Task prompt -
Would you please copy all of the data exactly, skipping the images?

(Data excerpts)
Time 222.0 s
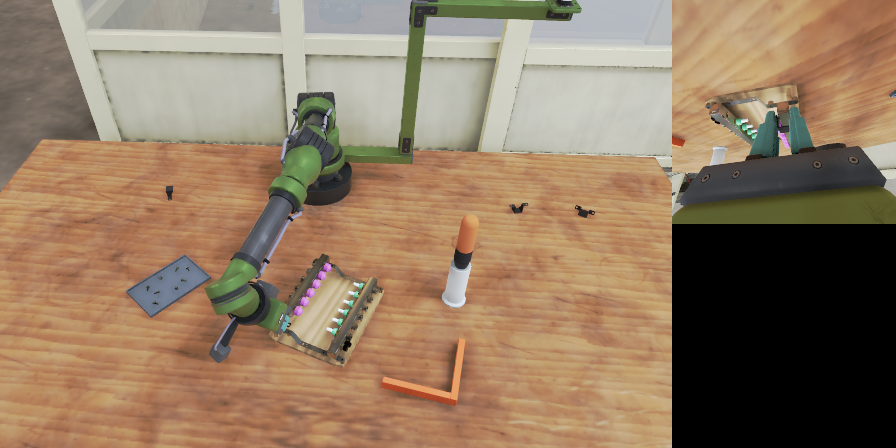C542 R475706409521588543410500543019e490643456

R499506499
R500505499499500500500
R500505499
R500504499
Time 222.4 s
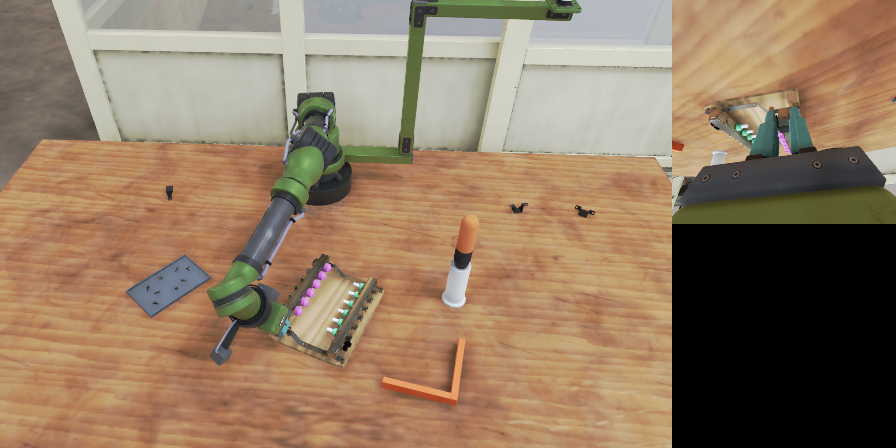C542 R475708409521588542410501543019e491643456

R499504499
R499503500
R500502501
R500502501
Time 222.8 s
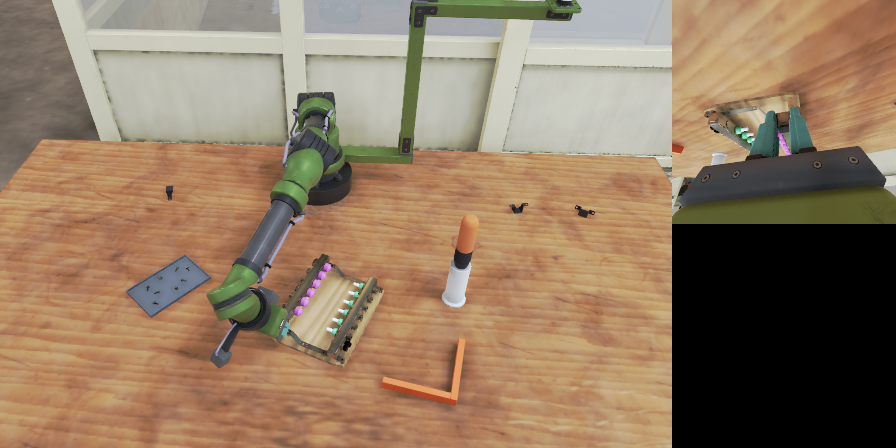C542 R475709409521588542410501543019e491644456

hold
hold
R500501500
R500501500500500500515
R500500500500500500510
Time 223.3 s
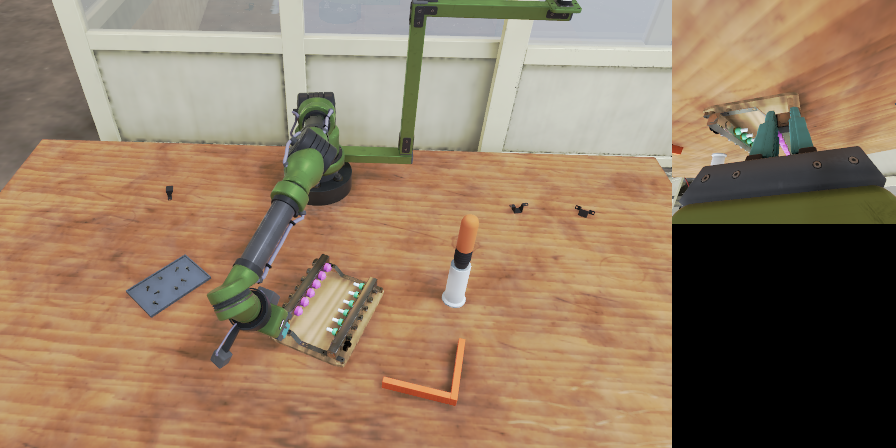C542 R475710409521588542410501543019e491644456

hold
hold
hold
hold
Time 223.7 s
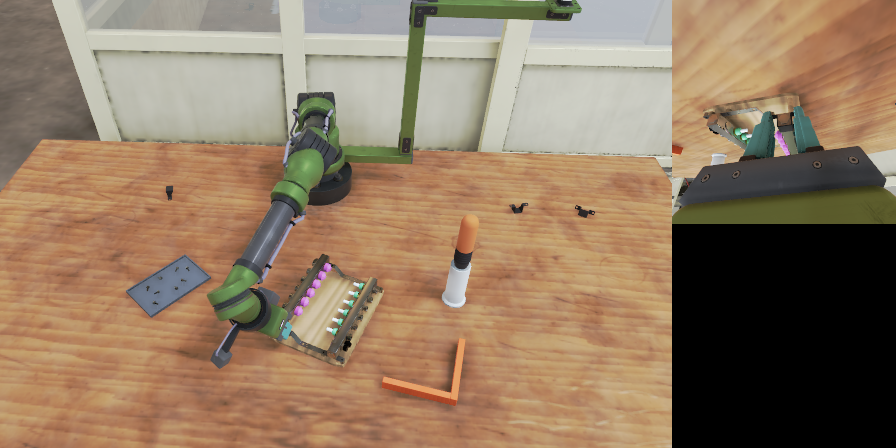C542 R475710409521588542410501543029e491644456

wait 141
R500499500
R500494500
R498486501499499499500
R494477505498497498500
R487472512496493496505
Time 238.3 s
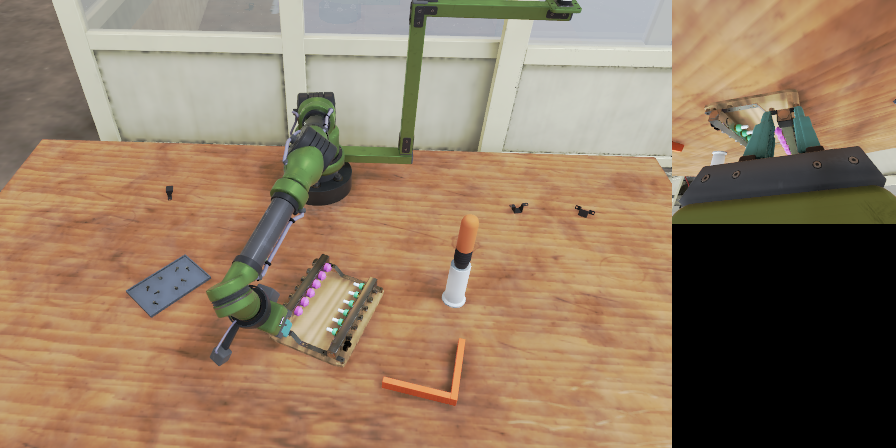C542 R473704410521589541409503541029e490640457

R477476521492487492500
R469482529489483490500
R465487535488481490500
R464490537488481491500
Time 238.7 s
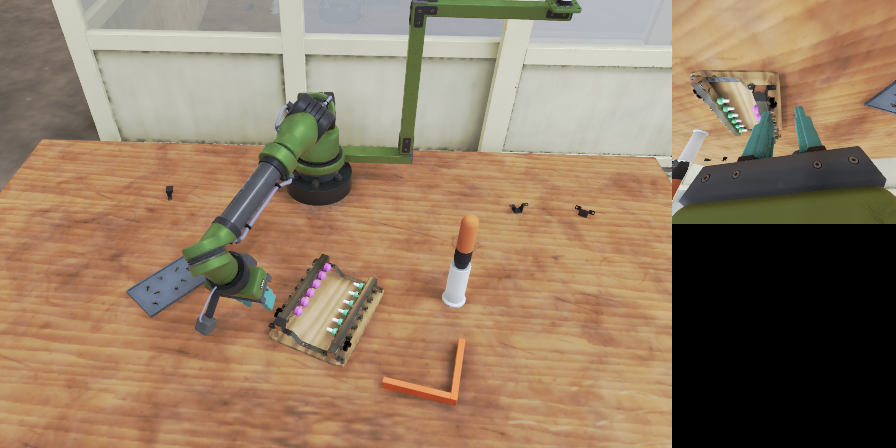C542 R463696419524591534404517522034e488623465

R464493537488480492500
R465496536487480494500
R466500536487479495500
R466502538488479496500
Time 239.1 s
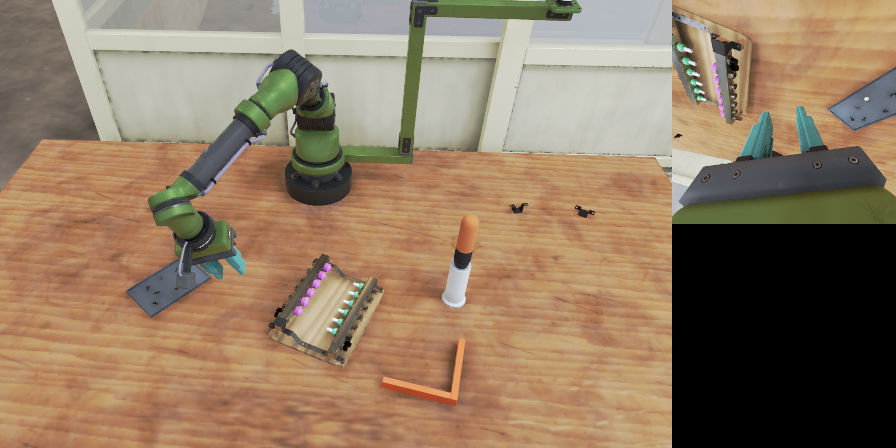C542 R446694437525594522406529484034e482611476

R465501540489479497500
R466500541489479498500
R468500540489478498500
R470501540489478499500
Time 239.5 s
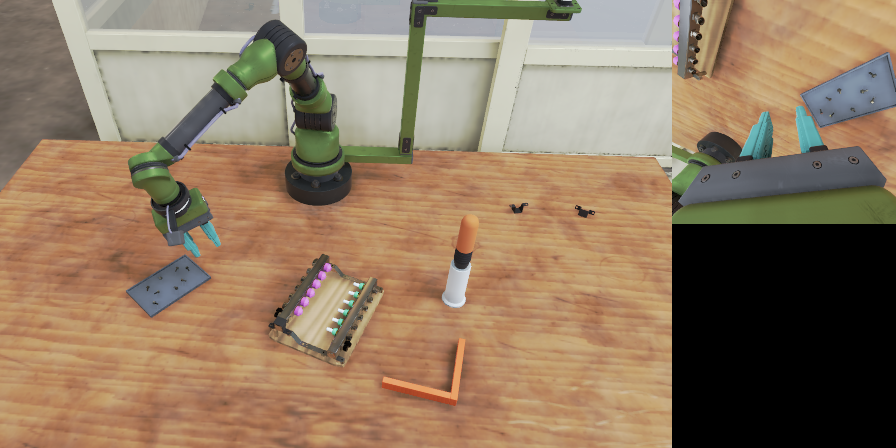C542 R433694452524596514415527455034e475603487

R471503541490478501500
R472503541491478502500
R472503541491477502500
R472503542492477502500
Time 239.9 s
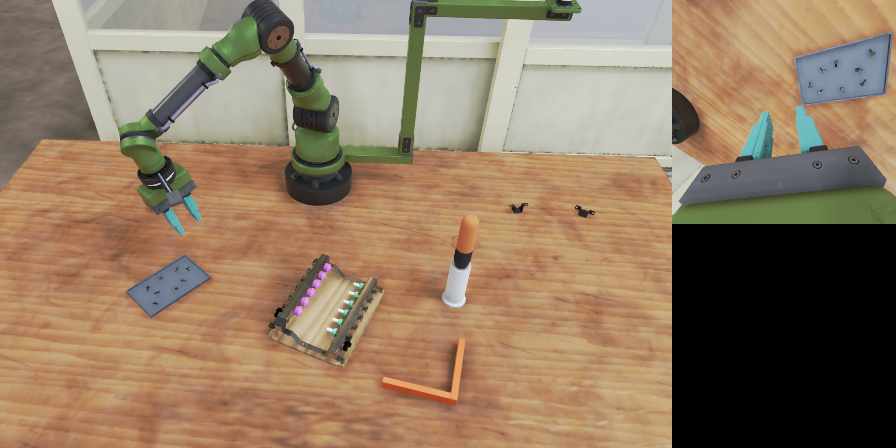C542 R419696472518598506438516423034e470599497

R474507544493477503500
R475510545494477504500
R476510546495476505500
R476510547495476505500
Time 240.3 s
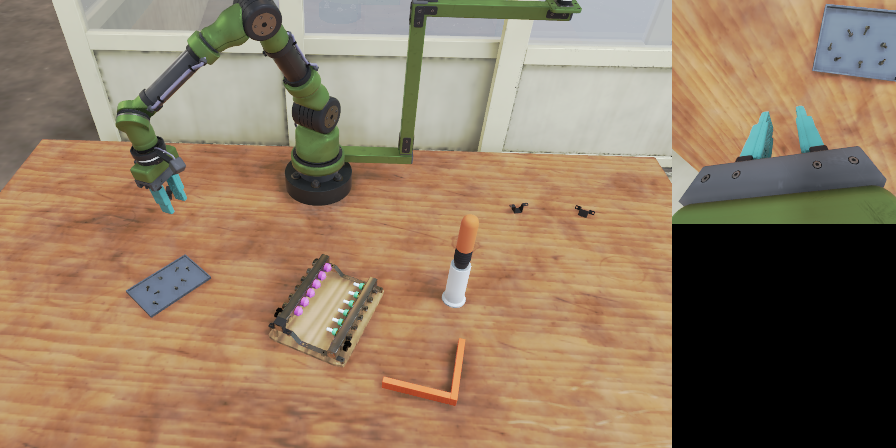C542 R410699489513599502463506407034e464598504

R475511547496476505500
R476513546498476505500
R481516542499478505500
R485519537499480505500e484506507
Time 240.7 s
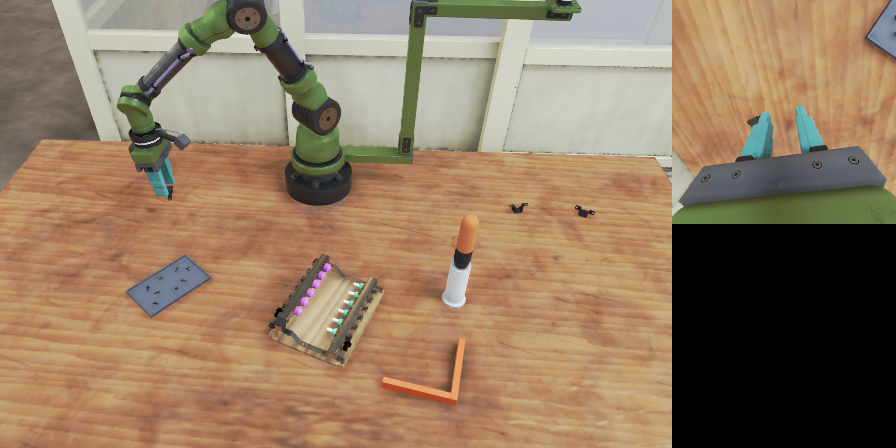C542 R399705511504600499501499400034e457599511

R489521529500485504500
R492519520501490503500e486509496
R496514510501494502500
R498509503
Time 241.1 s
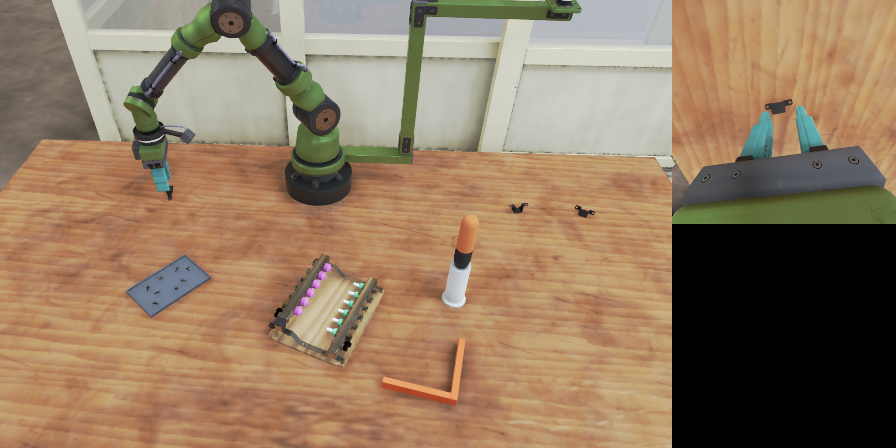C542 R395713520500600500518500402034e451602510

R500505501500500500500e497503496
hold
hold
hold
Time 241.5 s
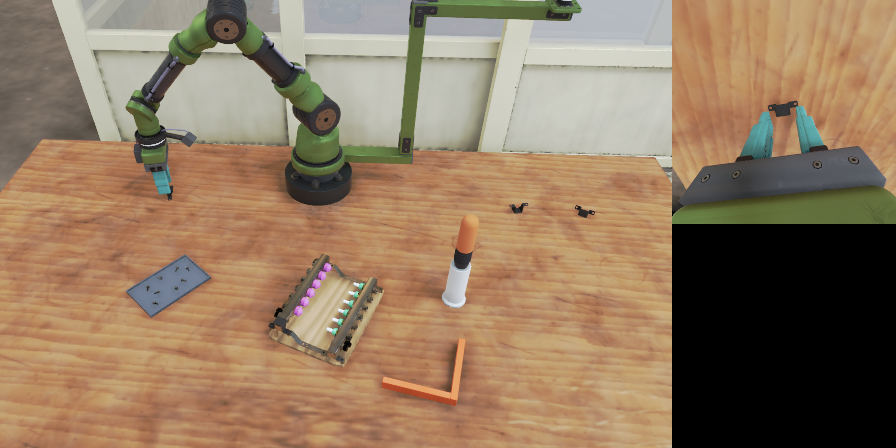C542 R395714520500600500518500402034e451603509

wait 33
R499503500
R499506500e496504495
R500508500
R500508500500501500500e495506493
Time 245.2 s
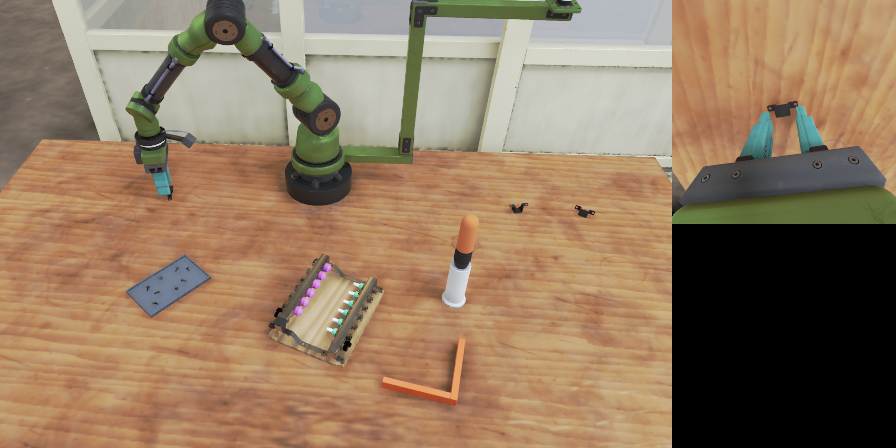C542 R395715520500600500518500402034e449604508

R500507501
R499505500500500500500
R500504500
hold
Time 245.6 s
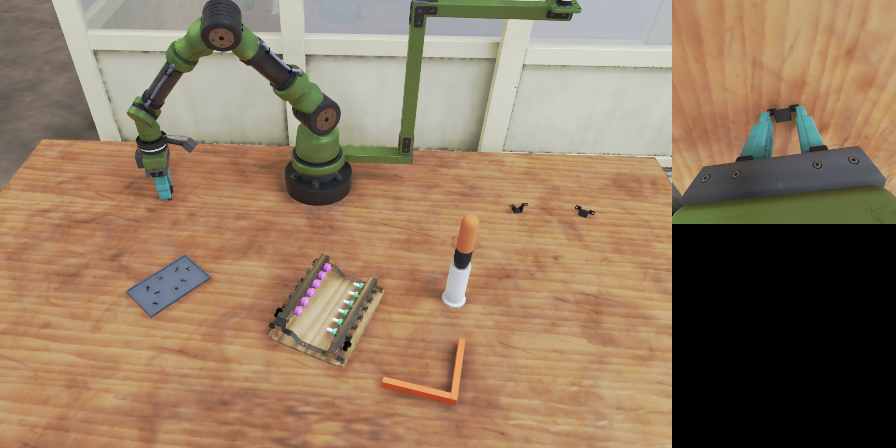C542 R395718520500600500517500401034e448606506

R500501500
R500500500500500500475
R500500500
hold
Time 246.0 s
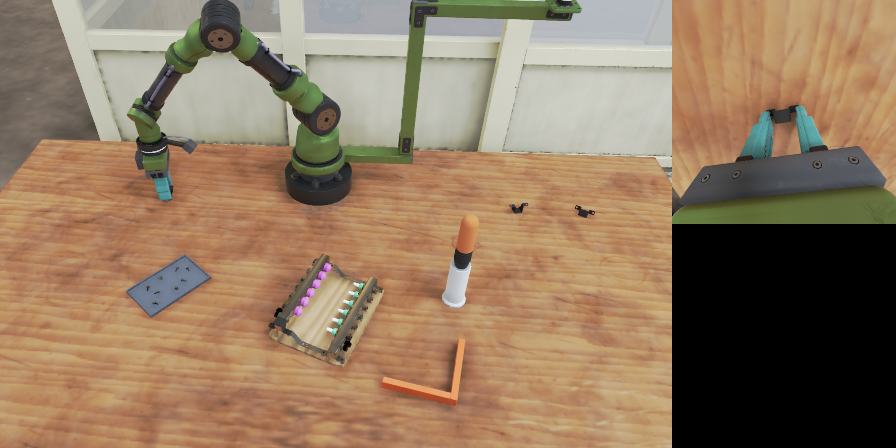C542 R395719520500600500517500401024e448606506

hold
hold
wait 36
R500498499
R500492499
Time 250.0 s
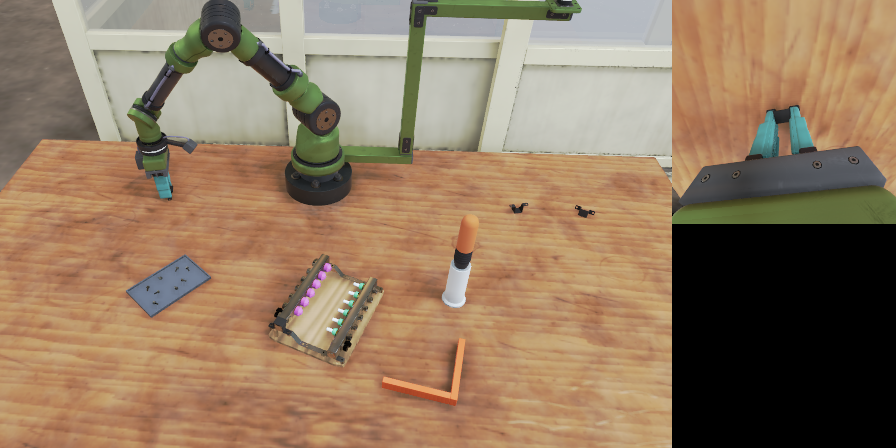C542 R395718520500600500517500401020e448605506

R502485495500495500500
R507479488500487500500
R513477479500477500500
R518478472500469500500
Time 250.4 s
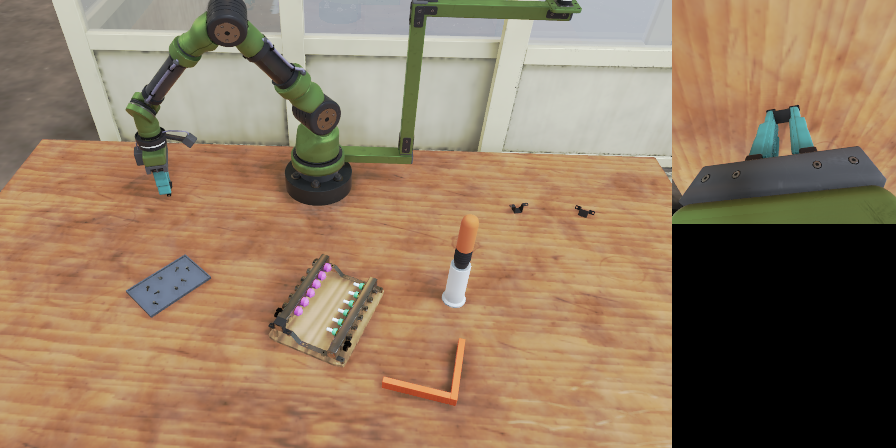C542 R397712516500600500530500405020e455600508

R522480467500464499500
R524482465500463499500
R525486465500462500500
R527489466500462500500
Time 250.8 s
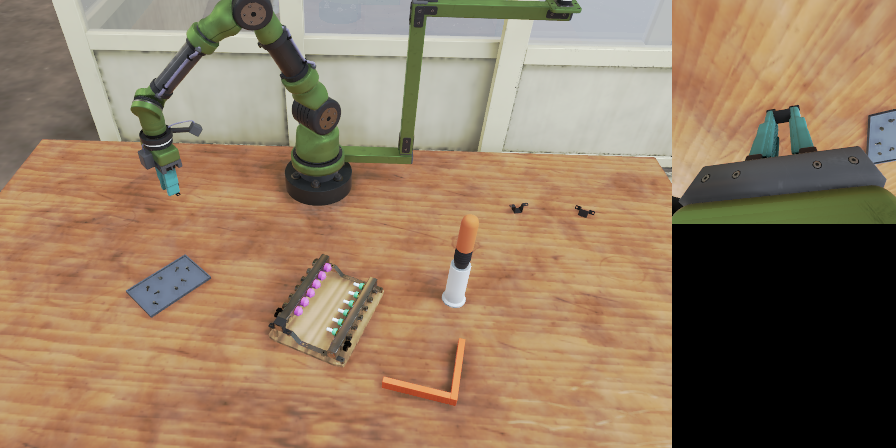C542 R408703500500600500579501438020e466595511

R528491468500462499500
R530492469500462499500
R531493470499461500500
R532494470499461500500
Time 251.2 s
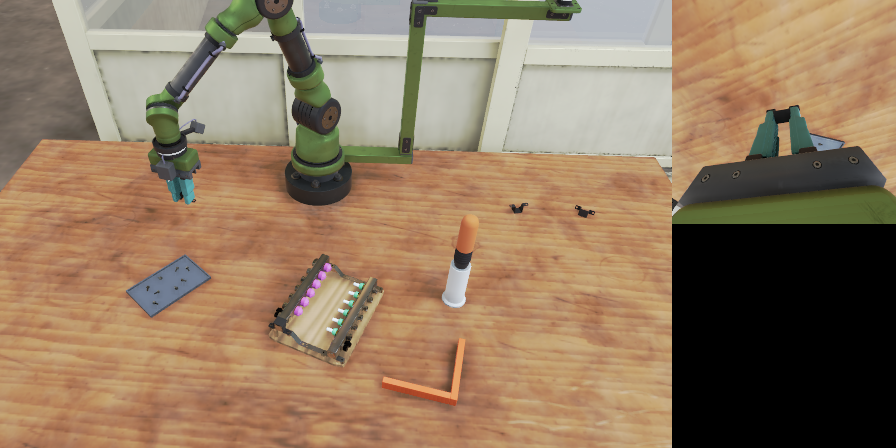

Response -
Time 222.0 s
C542 R475706409521588543410500543019e490643456

R499506499
R500505499499500500500
R500505499
R500504499
Time 222.4 s
C542 R475708409521588542410501543019e491643456

R499504499
R499503500
R500502501
R500502501
Time 222.8 s
C542 R475709409521588542410501543019e491644456

hold
hold
R500501500
R500501500500500500515
R500500500500500500510
Time 223.3 s
C542 R475710409521588542410501543019e491644456

hold
hold
hold
hold
Time 223.7 s
C542 R475710409521588542410501543029e491644456

wait 141
R500499500
R500494500
R498486501499499499500
R494477505498497498500
R487472512496493496505
Time 238.3 s
C542 R473704410521589541409503541029e490640457

R477476521492487492500
R469482529489483490500
R465487535488481490500
R464490537488481491500
Time 238.7 s
C542 R463696419524591534404517522034e488623465

R464493537488480492500
R465496536487480494500
R466500536487479495500
R466502538488479496500
Time 239.1 s
C542 R446694437525594522406529484034e482611476

R465501540489479497500
R466500541489479498500
R468500540489478498500
R470501540489478499500
Time 239.5 s
C542 R433694452524596514415527455034e475603487

R471503541490478501500
R472503541491478502500
R472503541491477502500
R472503542492477502500
Time 239.9 s
C542 R419696472518598506438516423034e470599497

R474507544493477503500
R475510545494477504500
R476510546495476505500
R476510547495476505500
Time 240.3 s
C542 R410699489513599502463506407034e464598504

R475511547496476505500
R476513546498476505500
R481516542499478505500
R485519537499480505500e484506507
Time 240.7 s
C542 R399705511504600499501499400034e457599511

R489521529500485504500
R492519520501490503500e486509496
R496514510501494502500
R498509503
Time 241.1 s
C542 R395713520500600500518500402034e451602510

R500505501500500500500e497503496
hold
hold
hold
Time 241.5 s
C542 R395714520500600500518500402034e451603509

wait 33
R499503500
R499506500e496504495
R500508500
R500508500500501500500e495506493
Time 245.2 s
C542 R395715520500600500518500402034e449604508

R500507501
R499505500500500500500
R500504500
hold
Time 245.6 s
C542 R395718520500600500517500401034e448606506

R500501500
R500500500500500500475
R500500500
hold
Time 246.0 s
C542 R395719520500600500517500401024e448606506

hold
hold
wait 36
R500498499
R500492499
Time 250.0 s
C542 R395718520500600500517500401020e448605506

R502485495500495500500
R507479488500487500500
R513477479500477500500
R518478472500469500500
Time 250.4 s
C542 R397712516500600500530500405020e455600508

R522480467500464499500
R524482465500463499500
R525486465500462500500
R527489466500462500500
Time 250.8 s
C542 R408703500500600500579501438020e466595511

R528491468500462499500
R530492469500462499500
R531493470499461500500
R532494470499461500500
Time 251.2 s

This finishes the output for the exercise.